2. The integrated home network system as set forth in claim 1,
wherein the service providing system comprises: a video on demand
(VOD) server for storing the VOD contents and outputting a moving
picture expert group transport stream (MPEG TS) of the VOD contents
in response to a VOD service request from at least one of the
integrated terminal devices; a high definition television (HDTV)
broadcast encoding device for receiving an HDTV broadcast signal
and converting the HDTV broadcast signal into the MPEG TS; and a
remote access server (RAS) for connecting a corresponding one of
the plurality of integrated terminal device to the Internet in
response to the VOD service request from the corresponding one of
the plurality of integrated terminal devices.

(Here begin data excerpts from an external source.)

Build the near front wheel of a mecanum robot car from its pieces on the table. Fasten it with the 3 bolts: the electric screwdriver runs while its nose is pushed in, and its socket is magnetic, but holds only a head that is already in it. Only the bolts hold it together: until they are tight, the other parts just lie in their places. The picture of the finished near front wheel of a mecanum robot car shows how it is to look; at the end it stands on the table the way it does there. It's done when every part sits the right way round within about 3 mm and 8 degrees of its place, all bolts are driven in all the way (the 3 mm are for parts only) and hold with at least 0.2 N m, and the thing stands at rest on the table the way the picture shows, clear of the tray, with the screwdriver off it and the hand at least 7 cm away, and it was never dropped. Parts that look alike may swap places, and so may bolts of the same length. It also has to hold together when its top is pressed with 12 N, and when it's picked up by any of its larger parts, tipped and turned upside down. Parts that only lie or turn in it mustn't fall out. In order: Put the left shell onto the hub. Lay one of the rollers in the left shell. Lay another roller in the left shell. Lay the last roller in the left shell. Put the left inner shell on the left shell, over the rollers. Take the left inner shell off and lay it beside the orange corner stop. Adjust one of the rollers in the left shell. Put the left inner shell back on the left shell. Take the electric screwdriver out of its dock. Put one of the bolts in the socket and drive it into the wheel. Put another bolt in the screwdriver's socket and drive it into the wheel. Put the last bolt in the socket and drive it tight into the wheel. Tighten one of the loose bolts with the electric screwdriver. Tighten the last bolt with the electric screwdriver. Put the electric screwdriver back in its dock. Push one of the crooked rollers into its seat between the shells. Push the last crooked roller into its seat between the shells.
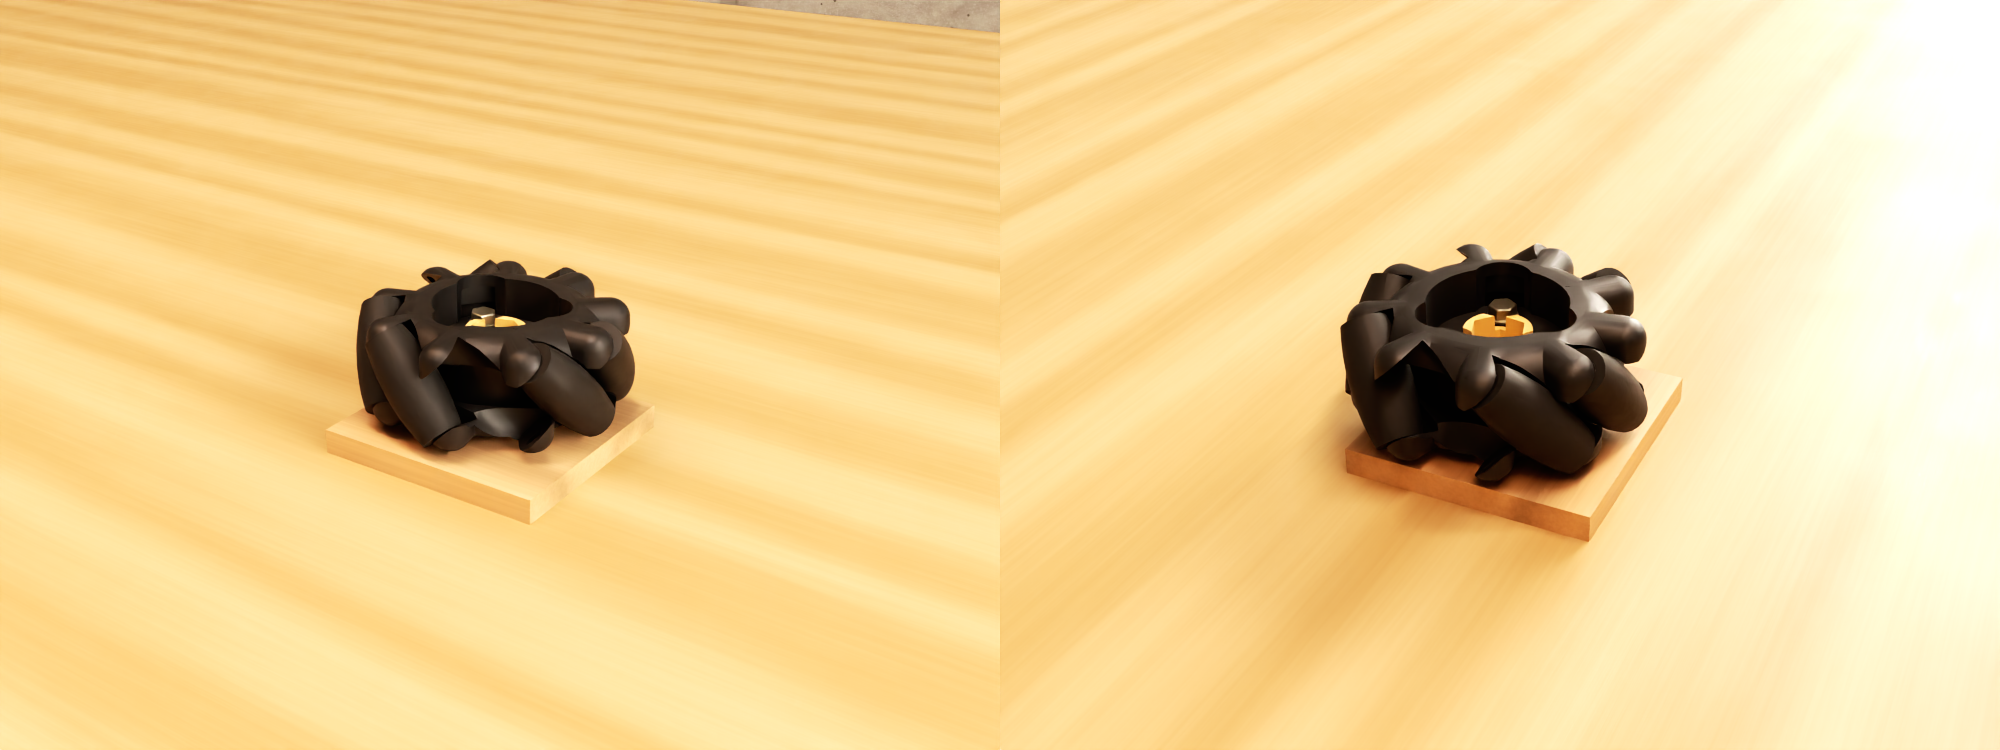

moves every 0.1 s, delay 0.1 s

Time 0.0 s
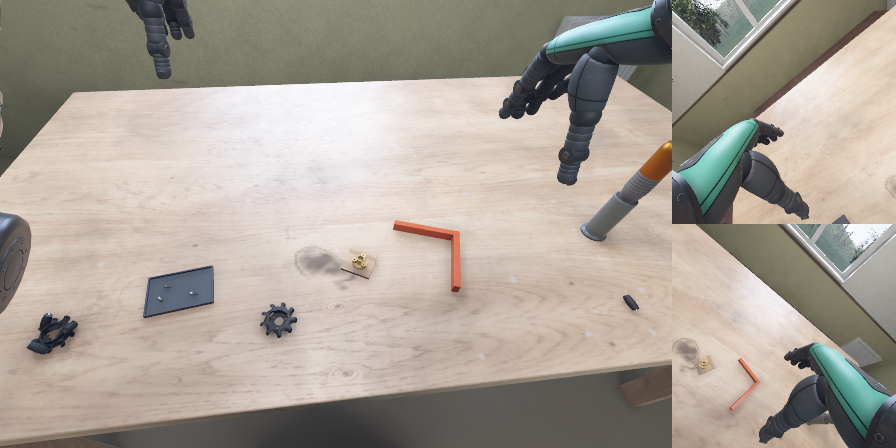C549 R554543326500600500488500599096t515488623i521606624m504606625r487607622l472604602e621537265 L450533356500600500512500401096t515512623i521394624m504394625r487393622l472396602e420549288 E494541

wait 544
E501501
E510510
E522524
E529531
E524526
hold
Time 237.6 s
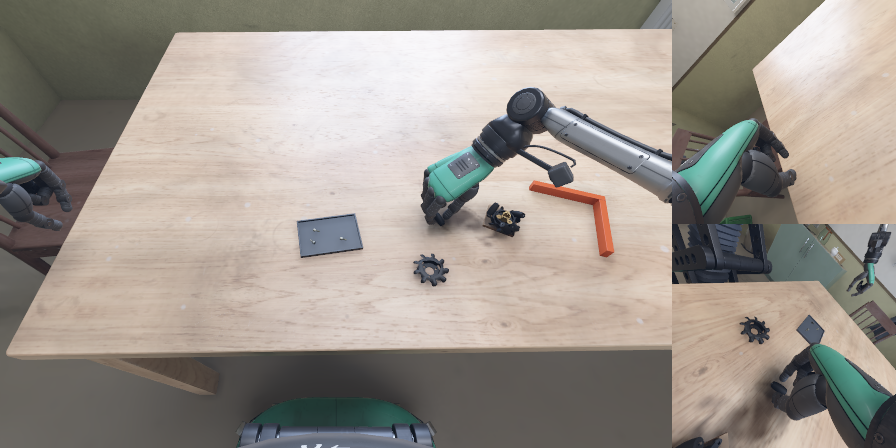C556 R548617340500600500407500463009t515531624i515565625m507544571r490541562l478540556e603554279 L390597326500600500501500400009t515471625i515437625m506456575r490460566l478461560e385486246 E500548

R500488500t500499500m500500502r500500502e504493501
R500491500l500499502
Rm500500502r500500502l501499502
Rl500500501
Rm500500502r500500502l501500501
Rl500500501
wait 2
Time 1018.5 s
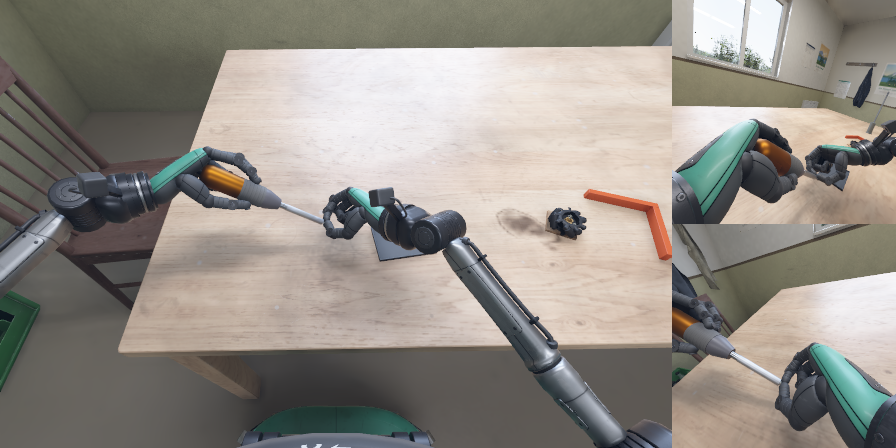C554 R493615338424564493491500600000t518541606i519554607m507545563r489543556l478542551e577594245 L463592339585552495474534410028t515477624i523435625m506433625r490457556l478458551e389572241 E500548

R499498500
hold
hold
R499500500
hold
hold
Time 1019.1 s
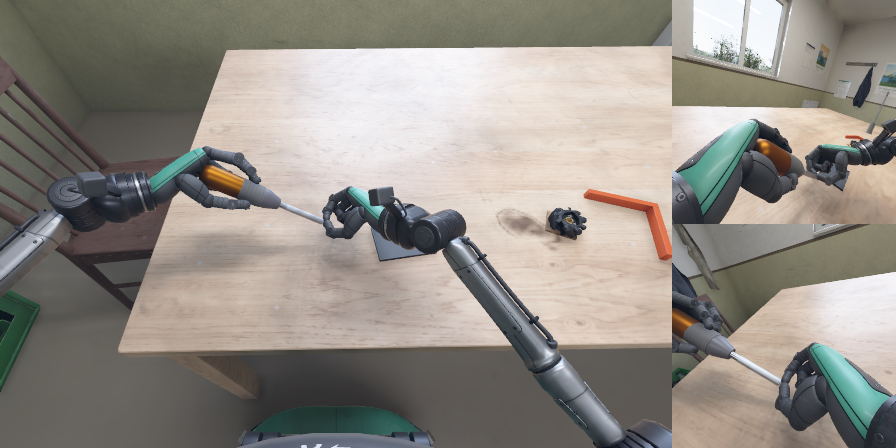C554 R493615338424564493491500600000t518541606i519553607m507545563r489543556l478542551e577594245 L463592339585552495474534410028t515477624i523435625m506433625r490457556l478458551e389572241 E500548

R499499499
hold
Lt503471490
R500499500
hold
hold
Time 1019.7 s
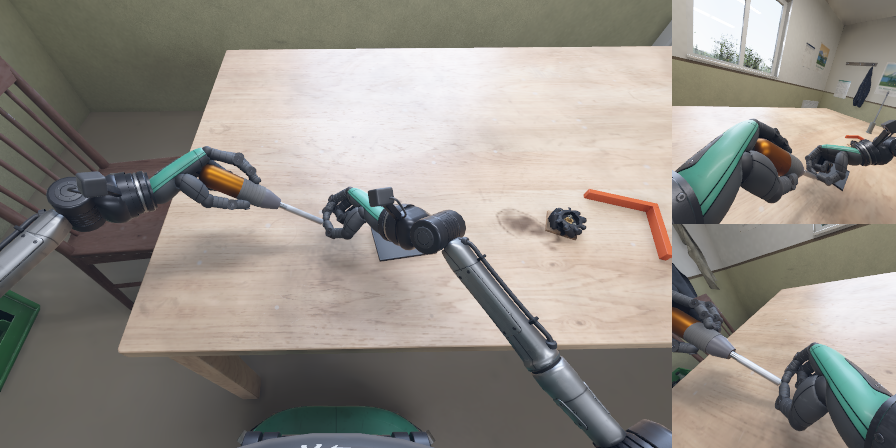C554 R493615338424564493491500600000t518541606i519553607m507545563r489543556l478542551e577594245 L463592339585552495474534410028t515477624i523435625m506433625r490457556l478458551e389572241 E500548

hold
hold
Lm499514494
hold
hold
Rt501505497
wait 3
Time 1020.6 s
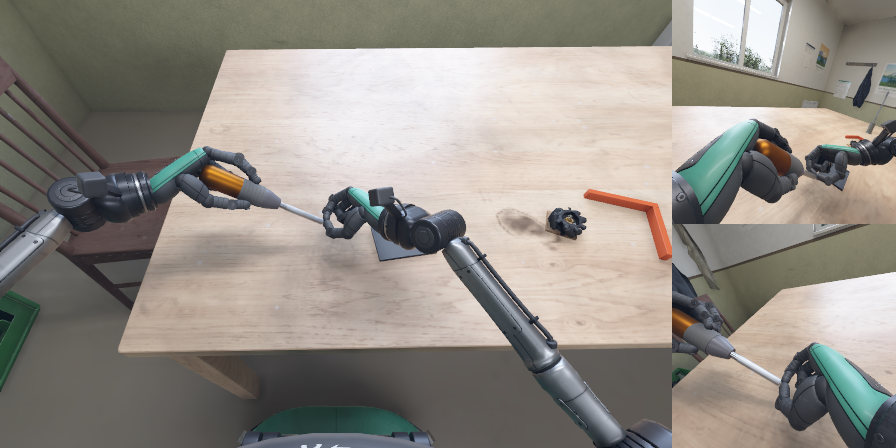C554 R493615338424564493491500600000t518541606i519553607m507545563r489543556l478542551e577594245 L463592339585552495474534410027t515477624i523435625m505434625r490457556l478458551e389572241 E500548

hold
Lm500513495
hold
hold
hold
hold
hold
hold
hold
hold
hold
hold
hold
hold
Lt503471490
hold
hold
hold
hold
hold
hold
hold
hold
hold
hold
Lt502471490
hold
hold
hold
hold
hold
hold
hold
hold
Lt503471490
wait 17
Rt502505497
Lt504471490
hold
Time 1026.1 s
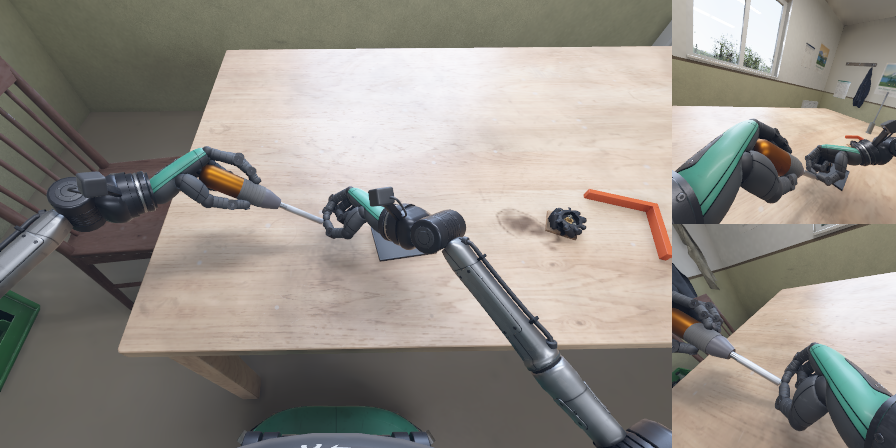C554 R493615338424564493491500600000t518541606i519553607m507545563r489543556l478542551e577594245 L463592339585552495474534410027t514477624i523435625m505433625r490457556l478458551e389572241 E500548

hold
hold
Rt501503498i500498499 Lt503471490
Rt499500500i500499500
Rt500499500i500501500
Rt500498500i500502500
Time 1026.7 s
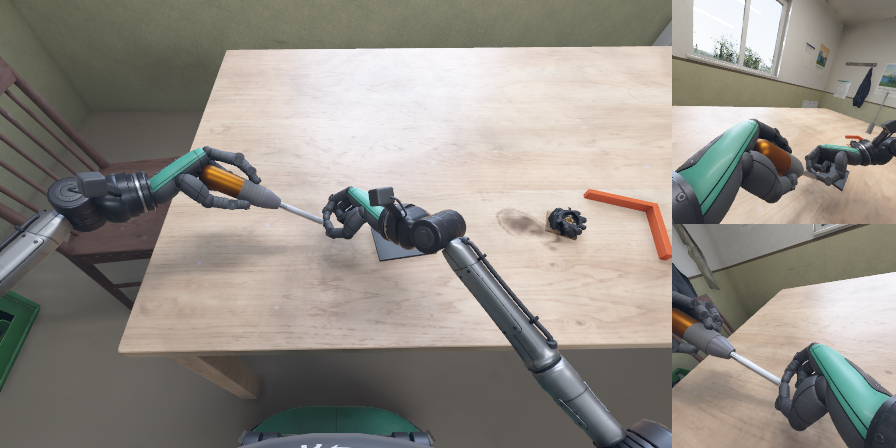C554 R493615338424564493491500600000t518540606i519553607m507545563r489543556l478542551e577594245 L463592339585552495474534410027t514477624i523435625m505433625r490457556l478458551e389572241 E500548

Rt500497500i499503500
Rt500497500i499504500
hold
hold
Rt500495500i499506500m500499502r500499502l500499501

3. The integrated home network system as set forth in claim 2,
wherein the subscriber lines include a very-high-data-rate digital
subscriber line (VDSL).
4. The integrated home network system as set forth in claim 3,
wherein the access network comprises: a plurality of optical
network units (ONUs) connected to respective ones of the plurality
of integrated terminal devices through the very-high-data-rate
digital subscriber line (VDSL), the ONUs providing an interface
between an optical line and the VDSL; at least one optical line
terminal (OLT) connected to the ONUs, the OLT multiplexing upstream
signals for transmission from the respective ones of the integrated
terminal devices to the service providing system through the ONUs,
demultiplexing downstream signals for transmission from the service
providing system to the integrated terminal devices, and
transmitting the demultiplexed downstream signals to the ONUs; and
an asynchronous transfer mode (ATM) switch connected to the high
definition television (HDTV) broadcast encoding device, the video
on demand (VOD) server, the remote access server (RAS) and the OLT
through an optical path, the ATM switch transmitting the moving
picture expert group transport stream (MPEG TS) of the video on
demand (VOD) contents to the corresponding one of the integrated
terminal devices through the OLT in response to the VOD service
request from the corresponding one of the integrated terminal
devices, and providing communication between the corresponding one
of the integrated terminal devices and the RAS in response to the
Internet access of the corresponding one of the integrated terminal
devices.
5. An integrated terminal device for an integrated home network
system for providing multimedia services, the integrated home
network system including a service providing system for providing a
high definition television (HDTV) broadcast, a video on demand
(VOD) service and an Internet access service to subscribers of the
home network, and at least one said integrated terminal device
corresponding to a respective one of the subscribers of the
network, each said integrated terminal device being connected to a
very-high-data-rate digital subscriber line (VDSL), and comprising:
at least one interface section comprising one of an Ethernet
interface section connected to a personal computer through an
Ethernet, a home phone line networking alliance (HPNA) interface
section connected through a subscriber telephone line to a device
having another HPNA interface section, and a wireless local area
network (WLAN) interface section connected by wireless to a device
having another WLAN interface section; a VDSL interface section for
demodulating a VDSL frame received through the VDSL, converting the
demodulated VDSL frame into an asynchronous transfer mode (ATM)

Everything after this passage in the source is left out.